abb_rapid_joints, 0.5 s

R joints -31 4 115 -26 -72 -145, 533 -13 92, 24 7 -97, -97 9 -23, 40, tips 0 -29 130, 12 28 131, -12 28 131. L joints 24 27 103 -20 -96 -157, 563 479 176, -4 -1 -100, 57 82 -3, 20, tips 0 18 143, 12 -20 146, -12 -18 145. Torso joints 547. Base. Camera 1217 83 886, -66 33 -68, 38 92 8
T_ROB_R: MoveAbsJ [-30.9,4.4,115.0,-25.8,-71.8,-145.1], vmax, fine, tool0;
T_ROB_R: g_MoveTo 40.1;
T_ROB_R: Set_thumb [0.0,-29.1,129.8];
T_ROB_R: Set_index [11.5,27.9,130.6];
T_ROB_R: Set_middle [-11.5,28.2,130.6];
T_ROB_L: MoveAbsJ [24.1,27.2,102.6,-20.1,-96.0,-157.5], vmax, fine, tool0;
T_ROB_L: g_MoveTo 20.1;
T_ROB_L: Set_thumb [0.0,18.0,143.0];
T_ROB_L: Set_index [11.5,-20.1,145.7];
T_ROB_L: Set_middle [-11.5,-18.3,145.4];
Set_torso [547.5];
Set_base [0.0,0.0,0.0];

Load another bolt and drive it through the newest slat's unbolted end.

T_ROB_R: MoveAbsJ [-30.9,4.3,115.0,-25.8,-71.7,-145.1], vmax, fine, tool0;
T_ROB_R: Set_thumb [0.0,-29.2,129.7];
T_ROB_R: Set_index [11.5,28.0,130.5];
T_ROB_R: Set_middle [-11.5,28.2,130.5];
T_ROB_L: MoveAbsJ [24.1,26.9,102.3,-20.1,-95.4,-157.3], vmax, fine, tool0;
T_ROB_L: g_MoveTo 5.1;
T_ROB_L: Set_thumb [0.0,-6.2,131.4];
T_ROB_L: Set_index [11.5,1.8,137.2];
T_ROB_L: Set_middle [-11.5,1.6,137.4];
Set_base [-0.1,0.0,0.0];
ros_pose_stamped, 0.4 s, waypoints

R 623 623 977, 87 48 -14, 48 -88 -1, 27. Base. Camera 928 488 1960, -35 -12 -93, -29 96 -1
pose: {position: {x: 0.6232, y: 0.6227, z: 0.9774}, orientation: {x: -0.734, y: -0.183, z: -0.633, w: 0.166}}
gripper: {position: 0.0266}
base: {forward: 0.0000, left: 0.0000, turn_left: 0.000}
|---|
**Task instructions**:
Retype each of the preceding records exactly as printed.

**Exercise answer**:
abb_rapid_joints, 0.5 s

R joints -31 4 115 -26 -72 -145, 533 -13 92, 24 7 -97, -97 9 -23, 40, tips 0 -29 130, 12 28 131, -12 28 131. L joints 24 27 103 -20 -96 -157, 563 479 176, -4 -1 -100, 57 82 -3, 20, tips 0 18 143, 12 -20 146, -12 -18 145. Torso joints 547. Base. Camera 1217 83 886, -66 33 -68, 38 92 8
T_ROB_R: MoveAbsJ [-30.9,4.4,115.0,-25.8,-71.8,-145.1], vmax, fine, tool0;
T_ROB_R: g_MoveTo 40.1;
T_ROB_R: Set_thumb [0.0,-29.1,129.8];
T_ROB_R: Set_index [11.5,27.9,130.6];
T_ROB_R: Set_middle [-11.5,28.2,130.6];
T_ROB_L: MoveAbsJ [24.1,27.2,102.6,-20.1,-96.0,-157.5], vmax, fine, tool0;
T_ROB_L: g_MoveTo 20.1;
T_ROB_L: Set_thumb [0.0,18.0,143.0];
T_ROB_L: Set_index [11.5,-20.1,145.7];
T_ROB_L: Set_middle [-11.5,-18.3,145.4];
Set_torso [547.5];
Set_base [0.0,0.0,0.0];

Load another bolt and drive it through the newest slat's unbolted end.

T_ROB_R: MoveAbsJ [-30.9,4.3,115.0,-25.8,-71.7,-145.1], vmax, fine, tool0;
T_ROB_R: Set_thumb [0.0,-29.2,129.7];
T_ROB_R: Set_index [11.5,28.0,130.5];
T_ROB_R: Set_middle [-11.5,28.2,130.5];
T_ROB_L: MoveAbsJ [24.1,26.9,102.3,-20.1,-95.4,-157.3], vmax, fine, tool0;
T_ROB_L: g_MoveTo 5.1;
T_ROB_L: Set_thumb [0.0,-6.2,131.4];
T_ROB_L: Set_index [11.5,1.8,137.2];
T_ROB_L: Set_middle [-11.5,1.6,137.4];
Set_base [-0.1,0.0,0.0];
ros_pose_stamped, 0.4 s, waypoints

R 623 623 977, 87 48 -14, 48 -88 -1, 27. Base. Camera 928 488 1960, -35 -12 -93, -29 96 -1
pose: {position: {x: 0.6232, y: 0.6227, z: 0.9774}, orientation: {x: -0.734, y: -0.183, z: -0.633, w: 0.166}}
gripper: {position: 0.0266}
base: {forward: 0.0000, left: 0.0000, turn_left: 0.000}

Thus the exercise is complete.